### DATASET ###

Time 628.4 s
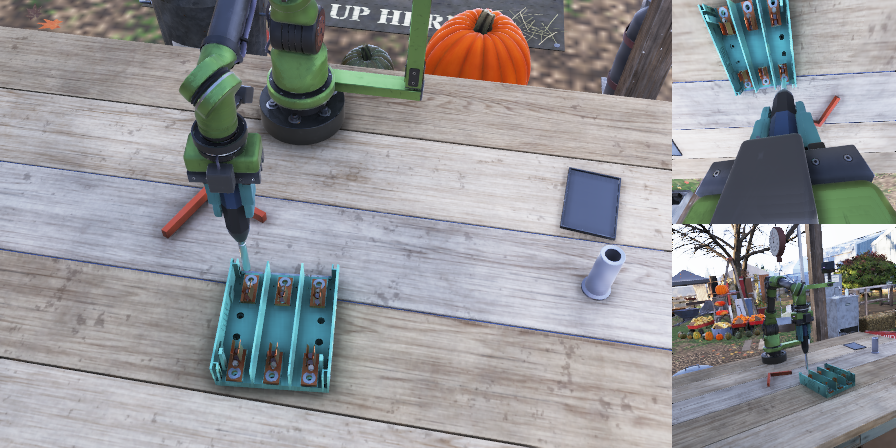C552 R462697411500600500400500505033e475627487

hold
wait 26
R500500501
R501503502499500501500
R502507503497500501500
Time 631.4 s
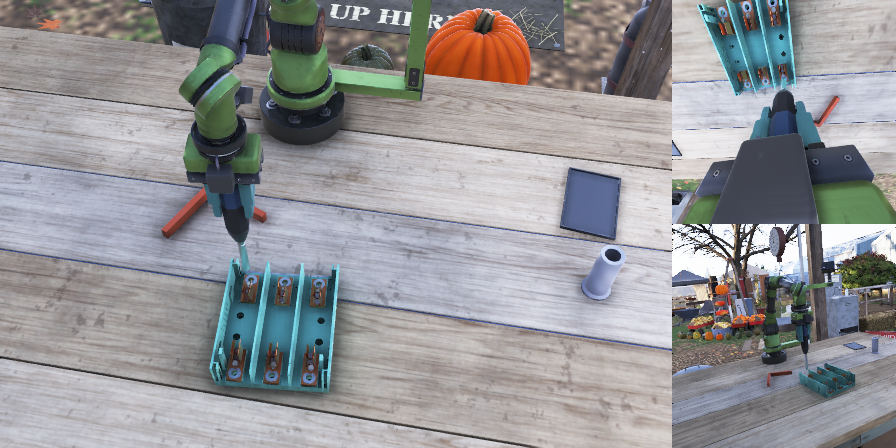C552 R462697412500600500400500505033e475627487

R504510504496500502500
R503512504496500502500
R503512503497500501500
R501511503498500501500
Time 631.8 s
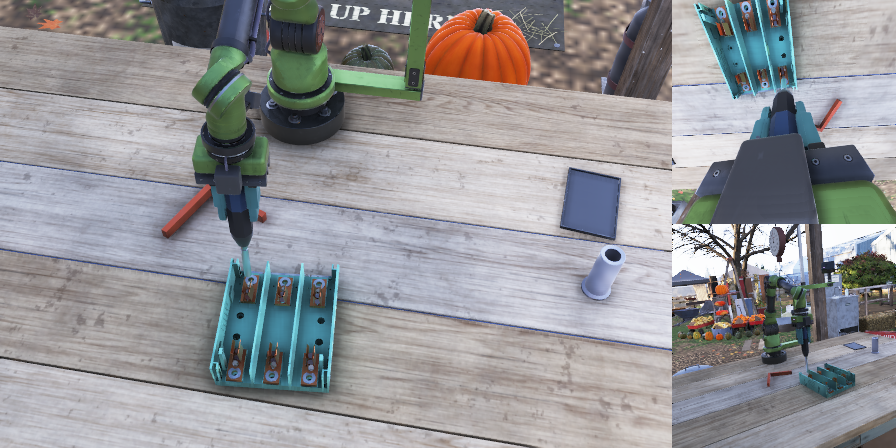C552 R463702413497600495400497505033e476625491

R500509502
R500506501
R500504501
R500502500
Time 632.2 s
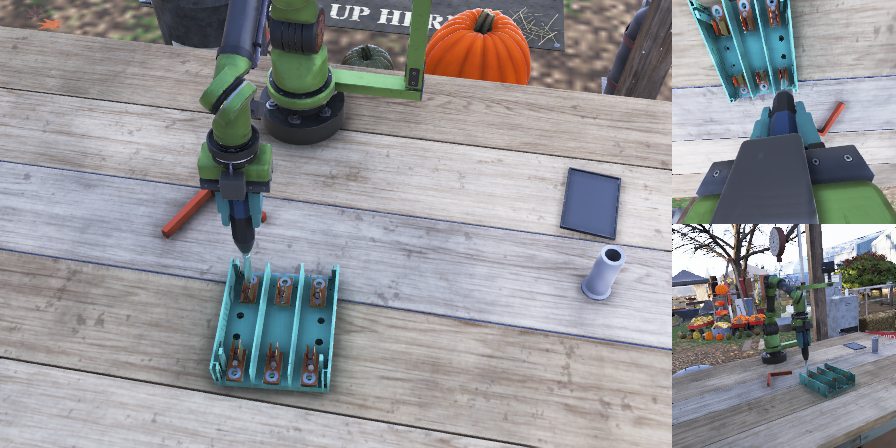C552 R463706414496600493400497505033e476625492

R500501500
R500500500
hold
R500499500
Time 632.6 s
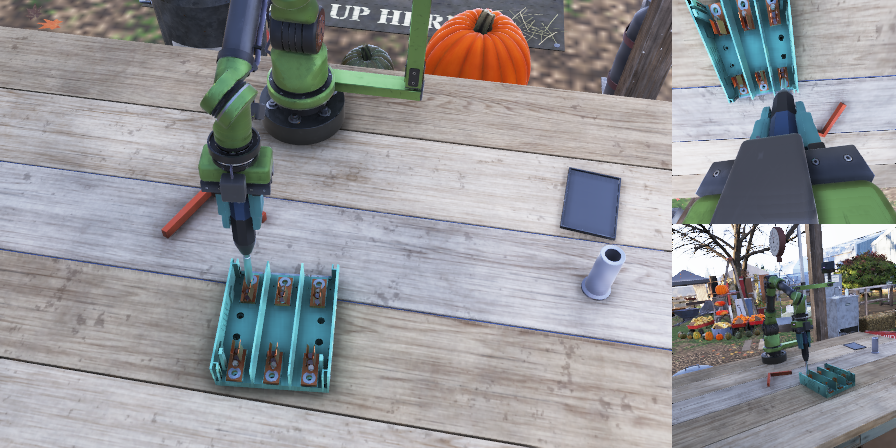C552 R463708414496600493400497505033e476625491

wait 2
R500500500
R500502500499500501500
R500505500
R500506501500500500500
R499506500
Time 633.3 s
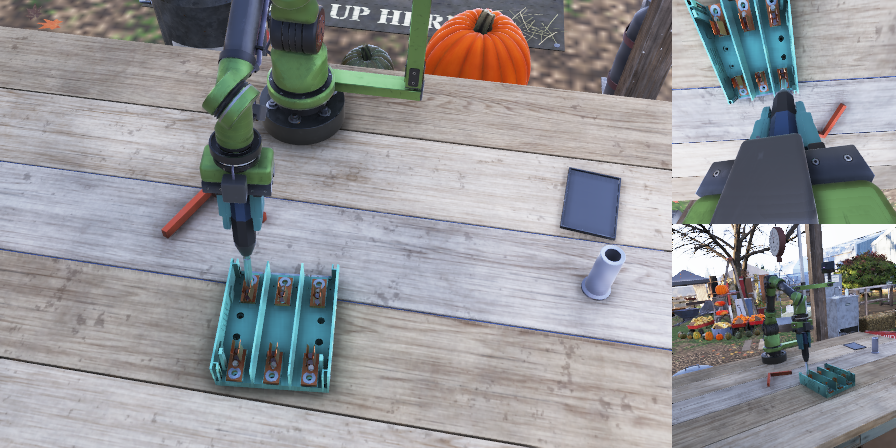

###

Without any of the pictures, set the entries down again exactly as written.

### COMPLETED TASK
Time 628.4 s
C552 R462697411500600500400500505033e475627487

hold
wait 26
R500500501
R501503502499500501500
R502507503497500501500
Time 631.4 s
C552 R462697412500600500400500505033e475627487

R504510504496500502500
R503512504496500502500
R503512503497500501500
R501511503498500501500
Time 631.8 s
C552 R463702413497600495400497505033e476625491

R500509502
R500506501
R500504501
R500502500
Time 632.2 s
C552 R463706414496600493400497505033e476625492

R500501500
R500500500
hold
R500499500
Time 632.6 s
C552 R463708414496600493400497505033e476625491

wait 2
R500500500
R500502500499500501500
R500505500
R500506501500500500500
R499506500
Time 633.3 s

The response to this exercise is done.